The Civil Rights Reader - American Literature from Jim Crow to Reconciliation (Paperback)


This title offers perspectives on civil rights not found in history books. This anthology of drama, essays, fiction, and poetry presents a thoughtful, classroom-tested selection of the best literature for learning about the long civil rights movement. Unique in its focus on creative writing, the volume also ranges beyond a familiar 1954-1968 chronology to include works from the 1890s to the present. The civil rights movement was a complex, ongoing process of defining national values such as freedom, justice, and equality. In ways that historical documents cannot, these collected writings show how Americans negotiated this process - politically, philosophically, emotionally, spiritually, and creatively.Gathered here are works by some of the most influential writers to engage issues of race and social justice in America, including James Baldwin, Flannery O'Connor, Amiri Baraka, and Nikki Giovanni.
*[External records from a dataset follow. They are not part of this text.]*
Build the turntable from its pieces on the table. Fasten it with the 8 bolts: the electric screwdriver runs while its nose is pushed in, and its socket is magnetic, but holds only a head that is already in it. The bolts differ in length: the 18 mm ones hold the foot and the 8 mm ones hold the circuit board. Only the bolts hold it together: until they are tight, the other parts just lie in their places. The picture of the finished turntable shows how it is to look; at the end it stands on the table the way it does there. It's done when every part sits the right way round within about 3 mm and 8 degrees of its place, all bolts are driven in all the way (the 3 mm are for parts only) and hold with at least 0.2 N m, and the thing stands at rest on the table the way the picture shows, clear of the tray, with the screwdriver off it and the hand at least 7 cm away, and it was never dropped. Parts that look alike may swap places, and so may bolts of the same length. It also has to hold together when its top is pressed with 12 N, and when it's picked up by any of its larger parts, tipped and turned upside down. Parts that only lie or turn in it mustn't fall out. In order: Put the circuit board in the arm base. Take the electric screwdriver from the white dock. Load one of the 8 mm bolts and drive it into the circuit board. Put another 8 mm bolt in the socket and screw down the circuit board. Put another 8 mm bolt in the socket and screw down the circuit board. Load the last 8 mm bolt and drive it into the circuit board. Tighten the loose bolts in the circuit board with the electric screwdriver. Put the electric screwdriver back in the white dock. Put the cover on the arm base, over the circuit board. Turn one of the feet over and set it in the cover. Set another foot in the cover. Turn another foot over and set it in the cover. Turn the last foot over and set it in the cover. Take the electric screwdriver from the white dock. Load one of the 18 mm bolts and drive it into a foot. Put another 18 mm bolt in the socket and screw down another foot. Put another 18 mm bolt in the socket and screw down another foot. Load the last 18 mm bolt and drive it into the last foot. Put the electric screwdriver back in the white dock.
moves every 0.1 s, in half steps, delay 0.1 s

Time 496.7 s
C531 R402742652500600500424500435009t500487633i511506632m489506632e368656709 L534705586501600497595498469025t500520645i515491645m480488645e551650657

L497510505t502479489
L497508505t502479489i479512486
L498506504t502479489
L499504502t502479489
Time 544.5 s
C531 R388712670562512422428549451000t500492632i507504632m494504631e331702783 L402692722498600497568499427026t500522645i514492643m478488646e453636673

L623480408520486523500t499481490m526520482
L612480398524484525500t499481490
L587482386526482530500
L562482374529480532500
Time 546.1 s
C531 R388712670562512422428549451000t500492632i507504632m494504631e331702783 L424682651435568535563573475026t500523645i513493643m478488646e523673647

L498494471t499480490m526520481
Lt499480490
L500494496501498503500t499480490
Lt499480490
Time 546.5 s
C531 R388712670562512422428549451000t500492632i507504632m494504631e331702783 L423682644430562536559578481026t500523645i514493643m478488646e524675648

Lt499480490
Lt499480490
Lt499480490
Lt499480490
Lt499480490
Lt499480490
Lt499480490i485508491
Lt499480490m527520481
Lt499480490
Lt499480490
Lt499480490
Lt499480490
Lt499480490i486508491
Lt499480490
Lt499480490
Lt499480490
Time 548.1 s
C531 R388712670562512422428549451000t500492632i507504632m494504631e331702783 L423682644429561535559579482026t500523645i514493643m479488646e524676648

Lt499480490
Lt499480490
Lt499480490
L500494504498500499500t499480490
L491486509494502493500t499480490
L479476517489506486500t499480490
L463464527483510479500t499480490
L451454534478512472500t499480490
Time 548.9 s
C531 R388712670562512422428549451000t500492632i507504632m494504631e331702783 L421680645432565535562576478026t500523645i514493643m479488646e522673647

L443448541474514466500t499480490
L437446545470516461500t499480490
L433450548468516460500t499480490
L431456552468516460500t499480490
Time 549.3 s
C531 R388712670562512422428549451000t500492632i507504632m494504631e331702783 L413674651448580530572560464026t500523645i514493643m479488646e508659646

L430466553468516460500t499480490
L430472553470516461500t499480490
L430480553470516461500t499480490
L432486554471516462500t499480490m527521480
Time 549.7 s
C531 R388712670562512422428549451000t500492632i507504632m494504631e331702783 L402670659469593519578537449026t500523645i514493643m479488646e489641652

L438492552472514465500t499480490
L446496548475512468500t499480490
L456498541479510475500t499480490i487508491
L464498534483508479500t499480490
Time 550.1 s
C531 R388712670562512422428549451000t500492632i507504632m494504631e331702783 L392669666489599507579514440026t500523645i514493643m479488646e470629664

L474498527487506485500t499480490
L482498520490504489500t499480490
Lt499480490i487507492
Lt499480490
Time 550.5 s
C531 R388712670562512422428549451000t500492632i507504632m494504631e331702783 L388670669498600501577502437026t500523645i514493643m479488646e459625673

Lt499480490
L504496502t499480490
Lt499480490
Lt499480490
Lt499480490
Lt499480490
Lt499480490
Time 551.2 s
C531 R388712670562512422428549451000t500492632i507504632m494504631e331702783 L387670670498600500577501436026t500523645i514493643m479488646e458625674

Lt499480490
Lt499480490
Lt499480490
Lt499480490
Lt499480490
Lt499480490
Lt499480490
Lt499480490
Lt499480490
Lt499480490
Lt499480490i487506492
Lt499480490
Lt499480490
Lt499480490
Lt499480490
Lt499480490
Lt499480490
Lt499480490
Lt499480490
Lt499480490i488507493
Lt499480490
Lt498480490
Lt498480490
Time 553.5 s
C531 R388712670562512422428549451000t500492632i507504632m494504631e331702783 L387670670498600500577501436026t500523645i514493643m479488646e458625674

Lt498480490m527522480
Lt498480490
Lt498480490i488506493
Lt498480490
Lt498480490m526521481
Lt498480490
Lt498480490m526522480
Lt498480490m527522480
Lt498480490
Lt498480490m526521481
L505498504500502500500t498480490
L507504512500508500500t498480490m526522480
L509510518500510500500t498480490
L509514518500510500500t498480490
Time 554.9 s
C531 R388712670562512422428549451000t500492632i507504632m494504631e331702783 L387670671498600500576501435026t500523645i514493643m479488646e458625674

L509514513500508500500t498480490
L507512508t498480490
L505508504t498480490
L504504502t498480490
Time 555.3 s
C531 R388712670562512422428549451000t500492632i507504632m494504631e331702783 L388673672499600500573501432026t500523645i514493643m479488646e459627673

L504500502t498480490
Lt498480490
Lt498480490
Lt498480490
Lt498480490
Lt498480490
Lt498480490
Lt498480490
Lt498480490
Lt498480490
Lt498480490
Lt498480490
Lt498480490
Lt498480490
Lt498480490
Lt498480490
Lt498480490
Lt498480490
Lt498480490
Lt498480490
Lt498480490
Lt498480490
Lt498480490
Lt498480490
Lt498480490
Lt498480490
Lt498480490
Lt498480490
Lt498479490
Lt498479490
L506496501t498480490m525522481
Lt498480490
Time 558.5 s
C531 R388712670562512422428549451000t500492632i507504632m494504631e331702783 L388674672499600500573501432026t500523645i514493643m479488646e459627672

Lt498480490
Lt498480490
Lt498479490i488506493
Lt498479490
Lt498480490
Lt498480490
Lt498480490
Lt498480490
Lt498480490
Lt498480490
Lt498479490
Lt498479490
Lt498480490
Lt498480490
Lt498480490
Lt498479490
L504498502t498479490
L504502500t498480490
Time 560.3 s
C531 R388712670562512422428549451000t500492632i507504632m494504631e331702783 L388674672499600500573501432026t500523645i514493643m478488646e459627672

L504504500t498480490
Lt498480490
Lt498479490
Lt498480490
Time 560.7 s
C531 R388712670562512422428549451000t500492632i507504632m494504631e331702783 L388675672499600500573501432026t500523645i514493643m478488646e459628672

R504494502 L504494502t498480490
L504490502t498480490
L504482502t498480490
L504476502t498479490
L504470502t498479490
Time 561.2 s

The volume begins with works from the post-Reconstruction period when racial segregation became legally sanctioned and institutionalized. This section, titled 'The Rise of Jim Crow,' spans the period from Frances E. W. Harper's Iola Leroy to Ralph Ellison's Invisible Man. In the second section, 'The Fall of Jim Crow,' Martin Luther King Jr.'s 'Letter from Birmingham Jail' and a chapter from ""The Autobiography of Malcolm X"" appear alongside poems by Robert Hayden, June Jordan, and others who responded to these key figures and to the events of the time.'Reflections and Continuing Struggles,' the last section, includes works by such current authors as Rita Dove, Anthony Grooms, and Patricia J. Williams. These diverse perspectives on the struggle for civil rights can promote the kinds of conversations that we, as a nation, still need to initiate.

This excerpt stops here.